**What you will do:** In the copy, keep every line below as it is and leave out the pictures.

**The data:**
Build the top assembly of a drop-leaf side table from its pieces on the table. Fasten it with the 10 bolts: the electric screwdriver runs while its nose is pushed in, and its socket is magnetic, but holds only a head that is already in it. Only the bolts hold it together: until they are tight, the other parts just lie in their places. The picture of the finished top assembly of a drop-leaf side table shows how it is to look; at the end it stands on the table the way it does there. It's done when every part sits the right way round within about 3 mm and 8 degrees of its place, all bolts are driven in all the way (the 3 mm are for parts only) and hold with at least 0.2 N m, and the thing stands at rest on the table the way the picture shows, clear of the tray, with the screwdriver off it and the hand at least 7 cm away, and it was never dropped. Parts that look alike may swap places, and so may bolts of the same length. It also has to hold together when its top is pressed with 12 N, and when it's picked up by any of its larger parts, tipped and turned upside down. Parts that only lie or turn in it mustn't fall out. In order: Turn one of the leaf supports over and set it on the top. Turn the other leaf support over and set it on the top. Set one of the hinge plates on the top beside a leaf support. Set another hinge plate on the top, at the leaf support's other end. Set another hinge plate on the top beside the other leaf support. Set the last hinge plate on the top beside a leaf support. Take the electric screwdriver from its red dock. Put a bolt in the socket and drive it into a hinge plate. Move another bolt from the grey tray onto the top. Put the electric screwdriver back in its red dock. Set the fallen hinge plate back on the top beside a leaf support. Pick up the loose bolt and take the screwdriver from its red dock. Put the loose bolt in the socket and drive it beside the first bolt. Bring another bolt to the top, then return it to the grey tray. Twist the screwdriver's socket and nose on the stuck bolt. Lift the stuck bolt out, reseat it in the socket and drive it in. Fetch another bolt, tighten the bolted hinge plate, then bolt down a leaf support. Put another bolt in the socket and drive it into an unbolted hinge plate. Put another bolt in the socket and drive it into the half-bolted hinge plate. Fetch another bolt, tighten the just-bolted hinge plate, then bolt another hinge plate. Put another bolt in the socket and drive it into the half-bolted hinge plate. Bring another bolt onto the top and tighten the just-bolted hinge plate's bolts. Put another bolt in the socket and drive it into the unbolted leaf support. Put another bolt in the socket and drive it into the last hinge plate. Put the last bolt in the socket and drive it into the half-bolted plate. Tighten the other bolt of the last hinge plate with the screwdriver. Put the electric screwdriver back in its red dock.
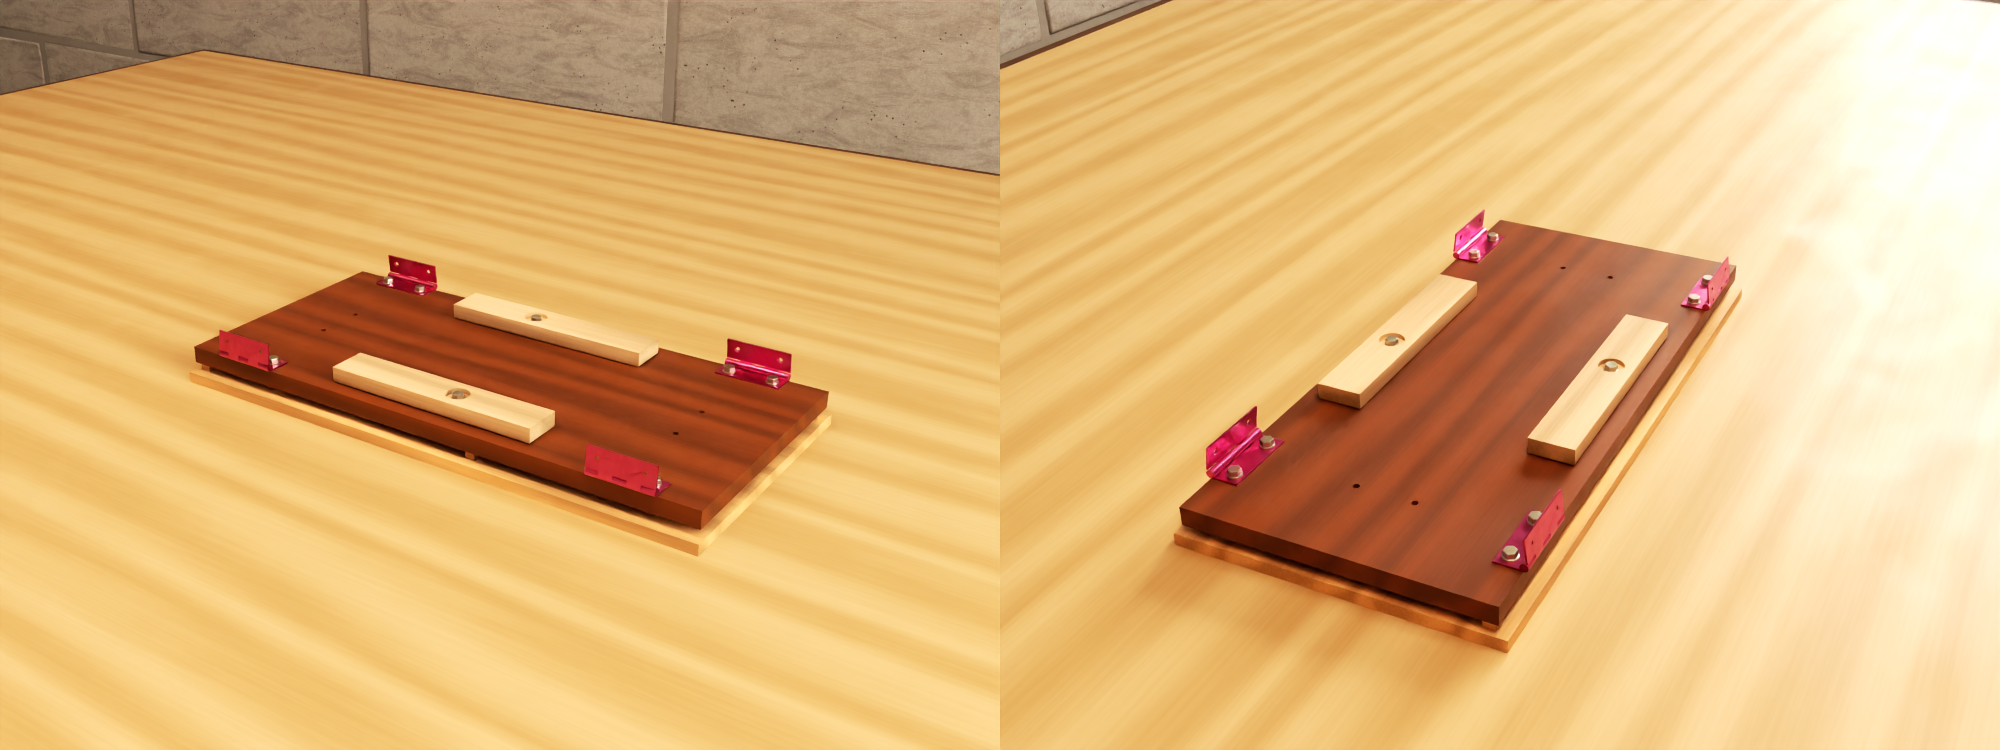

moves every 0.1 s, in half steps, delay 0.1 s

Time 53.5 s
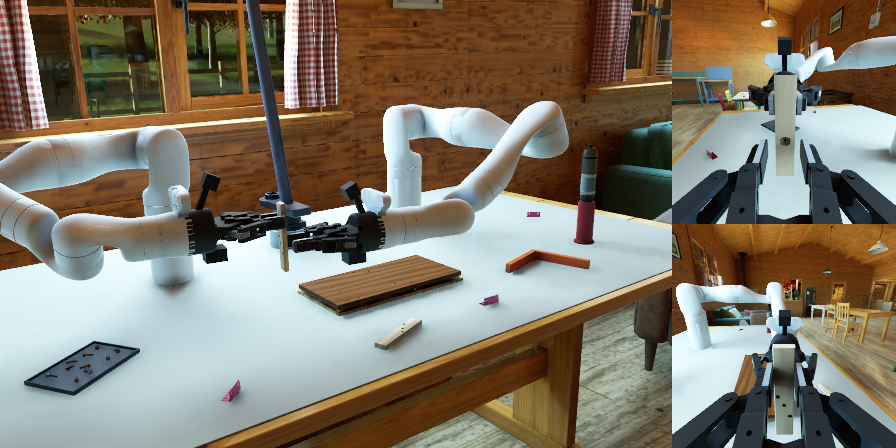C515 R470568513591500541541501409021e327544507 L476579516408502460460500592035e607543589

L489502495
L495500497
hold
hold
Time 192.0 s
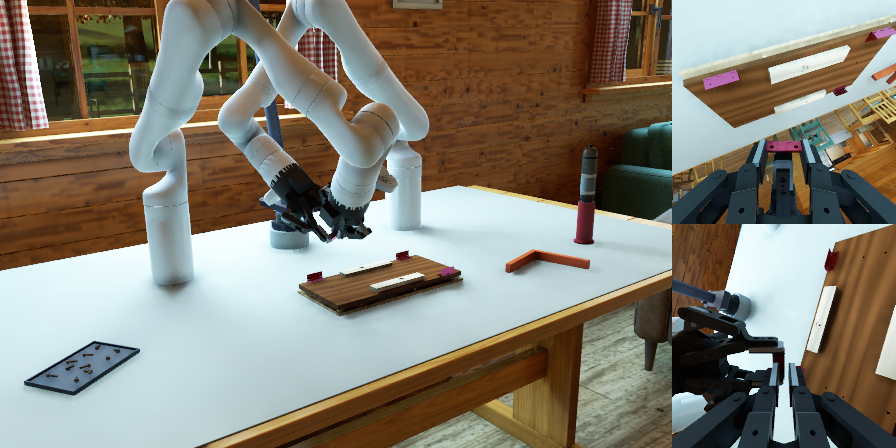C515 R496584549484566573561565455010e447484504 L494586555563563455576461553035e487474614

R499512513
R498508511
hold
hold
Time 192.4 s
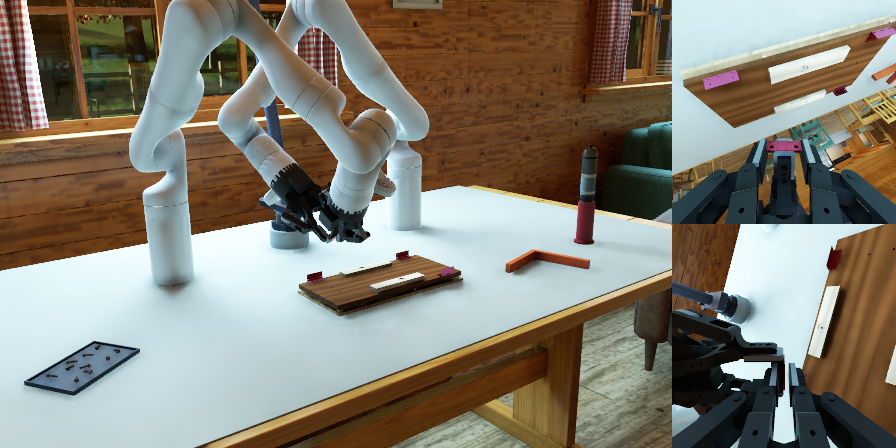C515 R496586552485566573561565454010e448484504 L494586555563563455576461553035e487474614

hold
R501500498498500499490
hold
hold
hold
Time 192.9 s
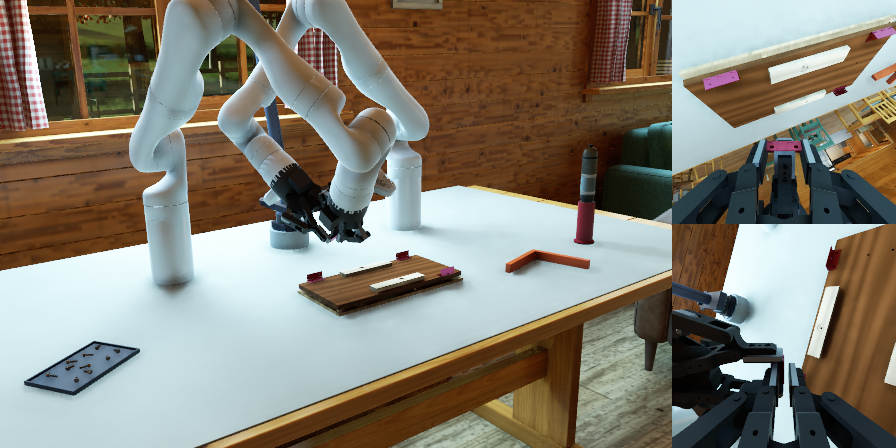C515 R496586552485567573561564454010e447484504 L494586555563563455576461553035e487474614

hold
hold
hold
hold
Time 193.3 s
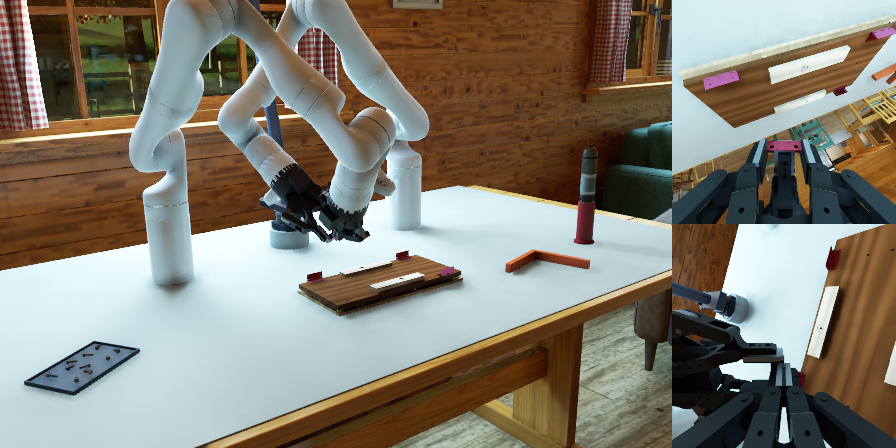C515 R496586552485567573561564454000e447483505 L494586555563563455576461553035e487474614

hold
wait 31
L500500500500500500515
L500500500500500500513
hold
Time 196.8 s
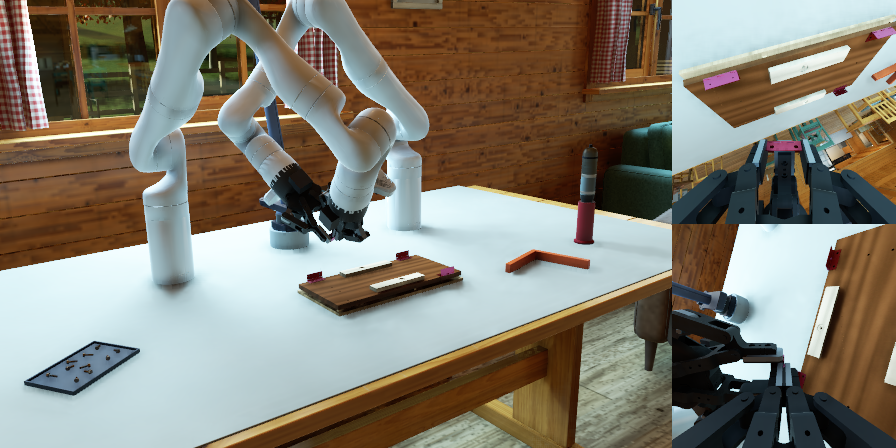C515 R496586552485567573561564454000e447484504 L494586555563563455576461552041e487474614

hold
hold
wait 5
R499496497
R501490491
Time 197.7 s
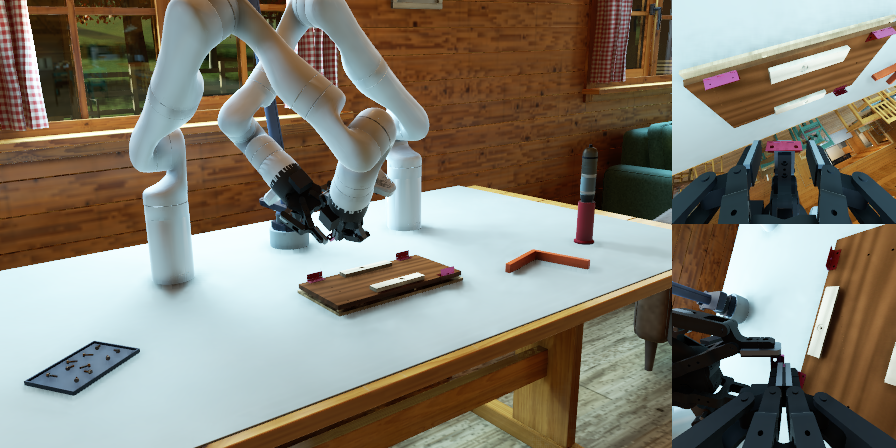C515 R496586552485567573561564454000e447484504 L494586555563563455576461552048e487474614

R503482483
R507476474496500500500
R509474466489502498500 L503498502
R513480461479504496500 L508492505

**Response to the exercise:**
Build the top assembly of a drop-leaf side table from its pieces on the table. Fasten it with the 10 bolts: the electric screwdriver runs while its nose is pushed in, and its socket is magnetic, but holds only a head that is already in it. Only the bolts hold it together: until they are tight, the other parts just lie in their places. The picture of the finished top assembly of a drop-leaf side table shows how it is to look; at the end it stands on the table the way it does there. It's done when every part sits the right way round within about 3 mm and 8 degrees of its place, all bolts are driven in all the way (the 3 mm are for parts only) and hold with at least 0.2 N m, and the thing stands at rest on the table the way the picture shows, clear of the tray, with the screwdriver off it and the hand at least 7 cm away, and it was never dropped. Parts that look alike may swap places, and so may bolts of the same length. It also has to hold together when its top is pressed with 12 N, and when it's picked up by any of its larger parts, tipped and turned upside down. Parts that only lie or turn in it mustn't fall out. In order: Turn one of the leaf supports over and set it on the top. Turn the other leaf support over and set it on the top. Set one of the hinge plates on the top beside a leaf support. Set another hinge plate on the top, at the leaf support's other end. Set another hinge plate on the top beside the other leaf support. Set the last hinge plate on the top beside a leaf support. Take the electric screwdriver from its red dock. Put a bolt in the socket and drive it into a hinge plate. Move another bolt from the grey tray onto the top. Put the electric screwdriver back in its red dock. Set the fallen hinge plate back on the top beside a leaf support. Pick up the loose bolt and take the screwdriver from its red dock. Put the loose bolt in the socket and drive it beside the first bolt. Bring another bolt to the top, then return it to the grey tray. Twist the screwdriver's socket and nose on the stuck bolt. Lift the stuck bolt out, reseat it in the socket and drive it in. Fetch another bolt, tighten the bolted hinge plate, then bolt down a leaf support. Put another bolt in the socket and drive it into an unbolted hinge plate. Put another bolt in the socket and drive it into the half-bolted hinge plate. Fetch another bolt, tighten the just-bolted hinge plate, then bolt another hinge plate. Put another bolt in the socket and drive it into the half-bolted hinge plate. Bring another bolt onto the top and tighten the just-bolted hinge plate's bolts. Put another bolt in the socket and drive it into the unbolted leaf support. Put another bolt in the socket and drive it into the last hinge plate. Put the last bolt in the socket and drive it into the half-bolted plate. Tighten the other bolt of the last hinge plate with the screwdriver. Put the electric screwdriver back in its red dock.

moves every 0.1 s, in half steps, delay 0.1 s

Time 53.5 s
C515 R470568513591500541541501409021e327544507 L476579516408502460460500592035e607543589

L489502495
L495500497
hold
hold
Time 192.0 s
C515 R496584549484566573561565455010e447484504 L494586555563563455576461553035e487474614

R499512513
R498508511
hold
hold
Time 192.4 s
C515 R496586552485566573561565454010e448484504 L494586555563563455576461553035e487474614

hold
R501500498498500499490
hold
hold
hold
Time 192.9 s
C515 R496586552485567573561564454010e447484504 L494586555563563455576461553035e487474614

hold
hold
hold
hold
Time 193.3 s
C515 R496586552485567573561564454000e447483505 L494586555563563455576461553035e487474614

hold
wait 31
L500500500500500500515
L500500500500500500513
hold
Time 196.8 s
C515 R496586552485567573561564454000e447484504 L494586555563563455576461552041e487474614

hold
hold
wait 5
R499496497
R501490491
Time 197.7 s
C515 R496586552485567573561564454000e447484504 L494586555563563455576461552048e487474614

R503482483
R507476474496500500500
R509474466489502498500 L503498502
R513480461479504496500 L508492505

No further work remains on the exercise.